Shimizu Takeshi, Shima Kensuke, Yoshino Ken-ichi, Yonezawa Kazuyoshi, Shimizu Tohru, Hayashi Hideo
Department of Microbiology, Institute of Basic Medical Sciences, University of Tsukuba, 1-1-1 Ten-nohdai, Tsukuba 305-8575, Japan.
J Bacteriol. 2002 May;184(10):2587-94. doi: 10.1128/JB.184.10.2587-2594.2002.

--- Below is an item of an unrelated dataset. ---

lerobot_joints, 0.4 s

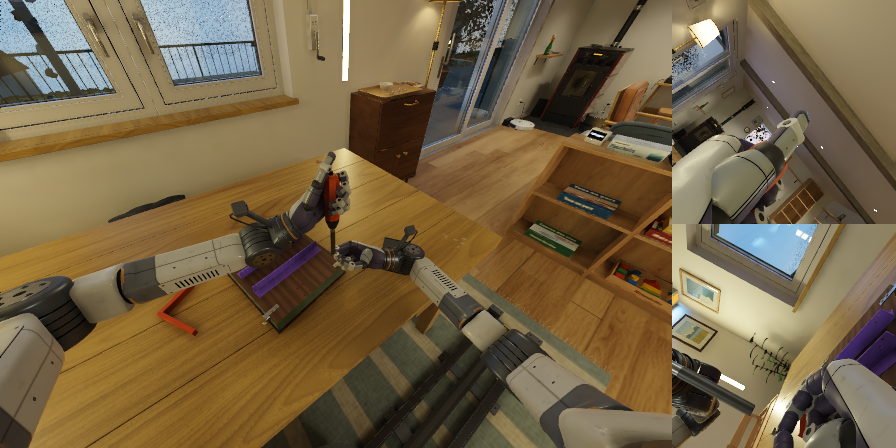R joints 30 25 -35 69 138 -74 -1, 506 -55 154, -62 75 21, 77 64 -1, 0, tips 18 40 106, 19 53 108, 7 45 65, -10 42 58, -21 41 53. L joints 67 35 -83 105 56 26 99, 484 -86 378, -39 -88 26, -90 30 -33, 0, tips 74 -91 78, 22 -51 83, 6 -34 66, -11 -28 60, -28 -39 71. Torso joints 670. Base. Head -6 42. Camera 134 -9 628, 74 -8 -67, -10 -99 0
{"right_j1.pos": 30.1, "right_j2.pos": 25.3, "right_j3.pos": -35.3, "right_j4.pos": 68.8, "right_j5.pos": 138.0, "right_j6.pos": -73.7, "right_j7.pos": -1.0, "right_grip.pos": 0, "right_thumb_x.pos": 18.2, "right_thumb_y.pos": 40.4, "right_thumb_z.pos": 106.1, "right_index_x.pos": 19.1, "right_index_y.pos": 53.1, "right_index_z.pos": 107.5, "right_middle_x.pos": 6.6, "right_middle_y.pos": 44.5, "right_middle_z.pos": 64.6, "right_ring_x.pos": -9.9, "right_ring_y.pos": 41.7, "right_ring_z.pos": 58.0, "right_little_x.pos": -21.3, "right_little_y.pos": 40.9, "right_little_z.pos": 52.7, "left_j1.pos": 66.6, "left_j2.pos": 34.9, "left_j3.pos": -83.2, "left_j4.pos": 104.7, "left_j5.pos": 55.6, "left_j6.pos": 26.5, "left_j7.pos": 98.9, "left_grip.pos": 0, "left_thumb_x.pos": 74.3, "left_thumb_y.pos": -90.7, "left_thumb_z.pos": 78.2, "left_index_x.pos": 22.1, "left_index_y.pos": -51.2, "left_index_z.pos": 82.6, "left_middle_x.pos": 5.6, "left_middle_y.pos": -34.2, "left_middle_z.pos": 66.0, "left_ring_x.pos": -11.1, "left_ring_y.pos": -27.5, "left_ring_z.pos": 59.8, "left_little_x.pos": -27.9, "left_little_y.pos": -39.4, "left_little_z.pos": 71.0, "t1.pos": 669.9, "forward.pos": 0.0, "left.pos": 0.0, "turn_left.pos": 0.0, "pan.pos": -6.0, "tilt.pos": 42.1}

The proteins under the control of the two-component system VirR/VirS in Clostridium perfringens were analyzed by using two-dimensional gel electrophoresis of the culture supernatant from the wild type and the virR mutant. Based on matrix-assisted laser desorption ionization-time of flight/mass spectrometry, seven positively regulated proteins and eight negatively regulated proteins were identified. Transcriptome analysis confirmed that 7 of the 15 proteins were regulated by the VirR/VirS system at the transcriptional level, but the remaining proteins were modified with a VirR/VirS-directed protease at the posttranslation and secretion levels. We purified and characterized the VirR/VirS-directed protease from the culture supernatant and identified it as a kind of clostripain. Because this proteolytic activity was strongly inhibited by leupeptin and antipain, it was concluded that this protease was a member of the family of cysteine proteases of C. perfringens.
利用野生型和virR突变体培养上清液的二维凝胶电泳,对产气荚膜梭菌中受双组分系统VirR/VirS调控的蛋白质进行了分析。基于基质辅助激光解吸电离飞行时间质谱,鉴定出7种正调控蛋白和8种负调控蛋白。转录组分析证实,15种蛋白中的7种在转录水平上受VirR/VirS系统调控,但其余蛋白在翻译后和分泌水平上由VirR/VirS导向的蛋白酶进行修饰。我们从培养上清液中纯化并鉴定了VirR/VirS导向的蛋白酶,确定其为一种梭菌蛋白酶。由于这种蛋白水解活性受到亮抑蛋白酶肽和抗蛋白酶的强烈抑制,因此得出结论,该蛋白酶是产气荚膜梭菌半胱氨酸蛋白酶家族的一员。